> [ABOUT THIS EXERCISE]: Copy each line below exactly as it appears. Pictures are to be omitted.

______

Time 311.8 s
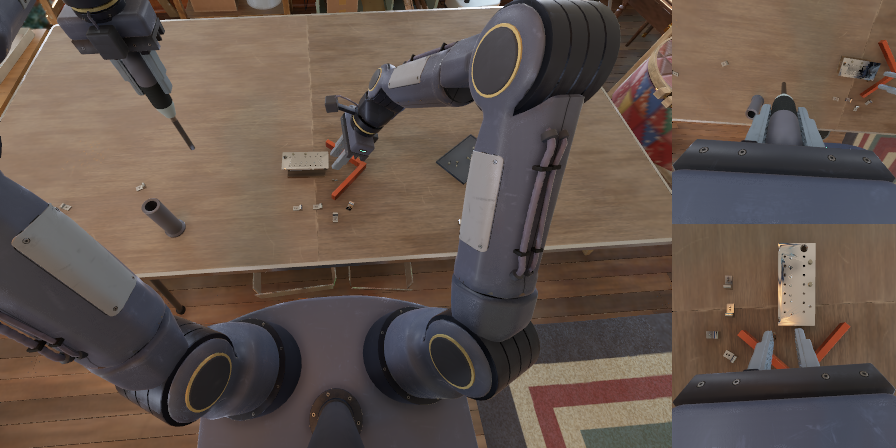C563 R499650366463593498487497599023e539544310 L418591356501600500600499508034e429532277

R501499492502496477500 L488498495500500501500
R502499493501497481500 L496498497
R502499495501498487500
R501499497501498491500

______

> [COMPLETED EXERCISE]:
Time 311.8 s
C563 R499650366463593498487497599023e539544310 L418591356501600500600499508034e429532277

R501499492502496477500 L488498495500500501500
R502499493501497481500 L496498497
R502499495501498487500
R501499497501498491500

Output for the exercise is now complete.